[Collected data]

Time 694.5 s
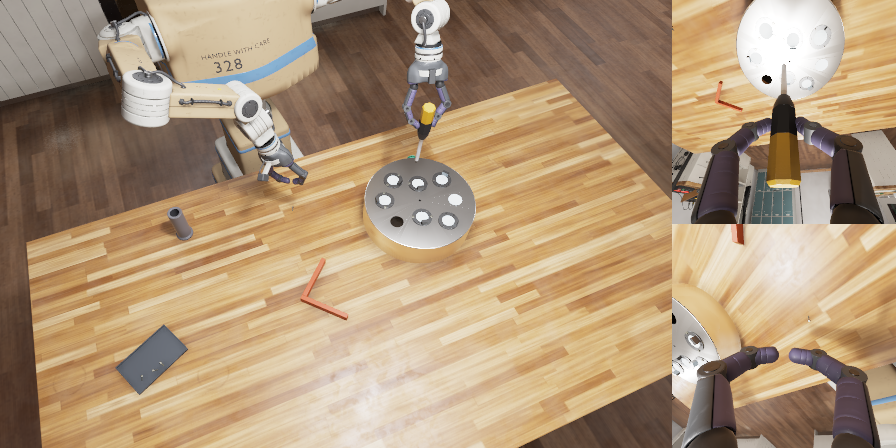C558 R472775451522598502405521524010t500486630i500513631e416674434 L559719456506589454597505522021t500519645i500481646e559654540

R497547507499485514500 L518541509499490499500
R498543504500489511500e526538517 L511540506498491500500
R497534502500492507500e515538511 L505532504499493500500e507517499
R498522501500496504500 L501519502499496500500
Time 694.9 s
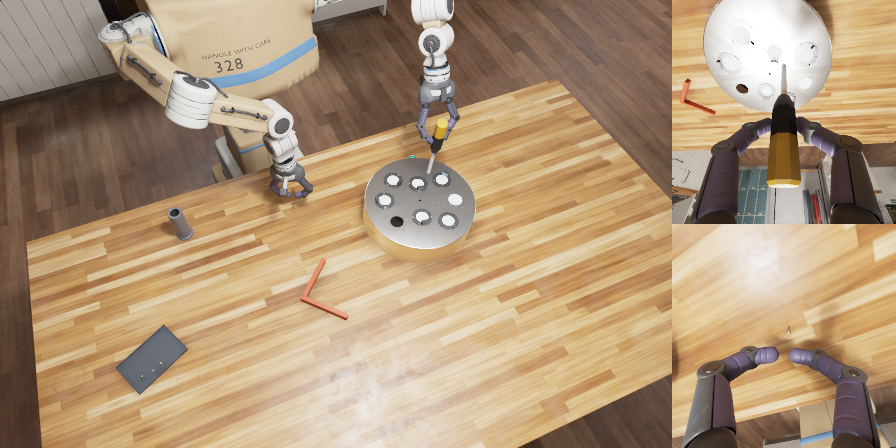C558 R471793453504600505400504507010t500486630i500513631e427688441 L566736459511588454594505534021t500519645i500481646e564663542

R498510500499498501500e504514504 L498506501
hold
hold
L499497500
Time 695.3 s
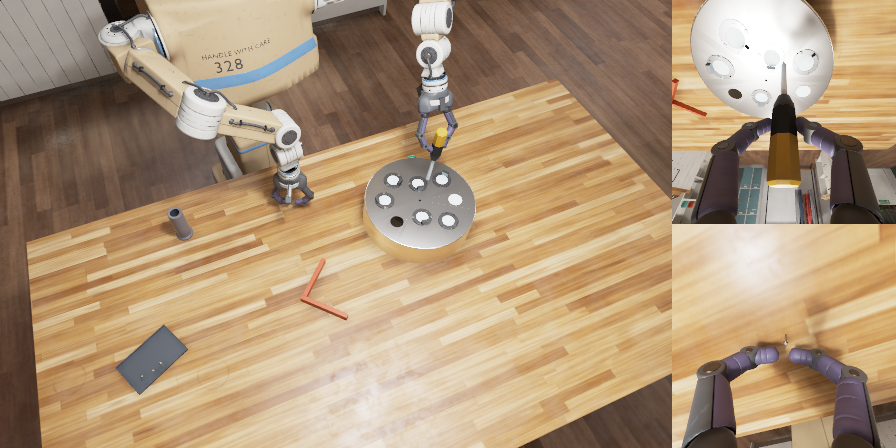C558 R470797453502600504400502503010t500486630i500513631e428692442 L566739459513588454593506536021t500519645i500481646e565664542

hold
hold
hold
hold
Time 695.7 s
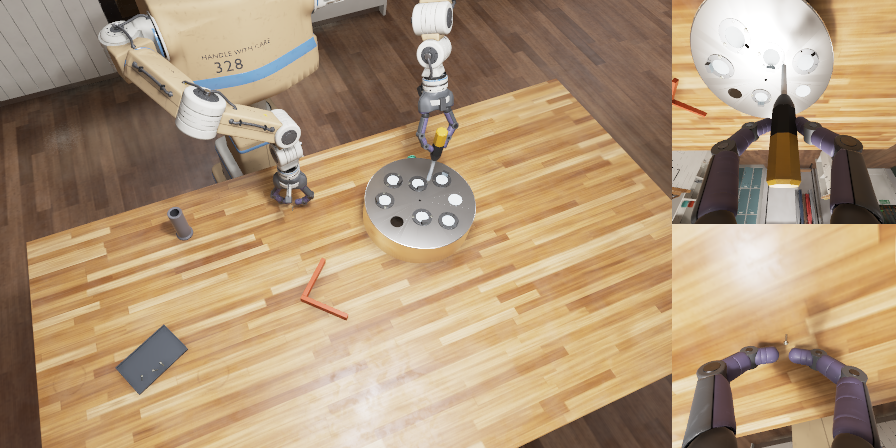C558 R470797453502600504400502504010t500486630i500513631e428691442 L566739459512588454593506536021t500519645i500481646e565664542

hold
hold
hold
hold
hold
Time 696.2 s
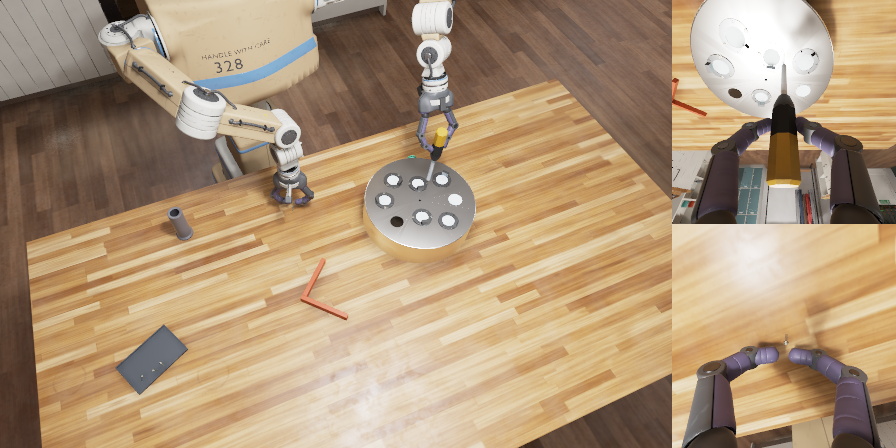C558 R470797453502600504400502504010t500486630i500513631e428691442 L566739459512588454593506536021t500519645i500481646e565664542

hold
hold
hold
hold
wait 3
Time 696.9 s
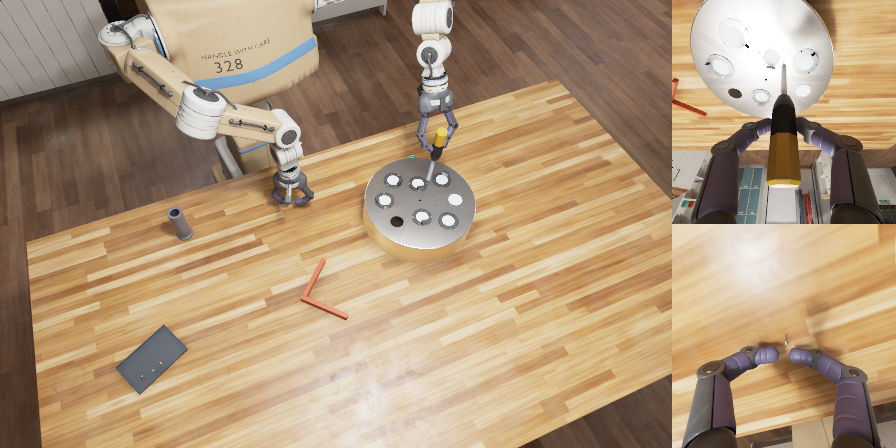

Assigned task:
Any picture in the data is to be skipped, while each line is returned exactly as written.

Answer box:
Time 694.5 s
C558 R472775451522598502405521524010t500486630i500513631e416674434 L559719456506589454597505522021t500519645i500481646e559654540

R497547507499485514500 L518541509499490499500
R498543504500489511500e526538517 L511540506498491500500
R497534502500492507500e515538511 L505532504499493500500e507517499
R498522501500496504500 L501519502499496500500
Time 694.9 s
C558 R471793453504600505400504507010t500486630i500513631e427688441 L566736459511588454594505534021t500519645i500481646e564663542

R498510500499498501500e504514504 L498506501
hold
hold
L499497500
Time 695.3 s
C558 R470797453502600504400502503010t500486630i500513631e428692442 L566739459513588454593506536021t500519645i500481646e565664542

hold
hold
hold
hold
Time 695.7 s
C558 R470797453502600504400502504010t500486630i500513631e428691442 L566739459512588454593506536021t500519645i500481646e565664542

hold
hold
hold
hold
hold
Time 696.2 s
C558 R470797453502600504400502504010t500486630i500513631e428691442 L566739459512588454593506536021t500519645i500481646e565664542

hold
hold
hold
hold
wait 3
Time 696.9 s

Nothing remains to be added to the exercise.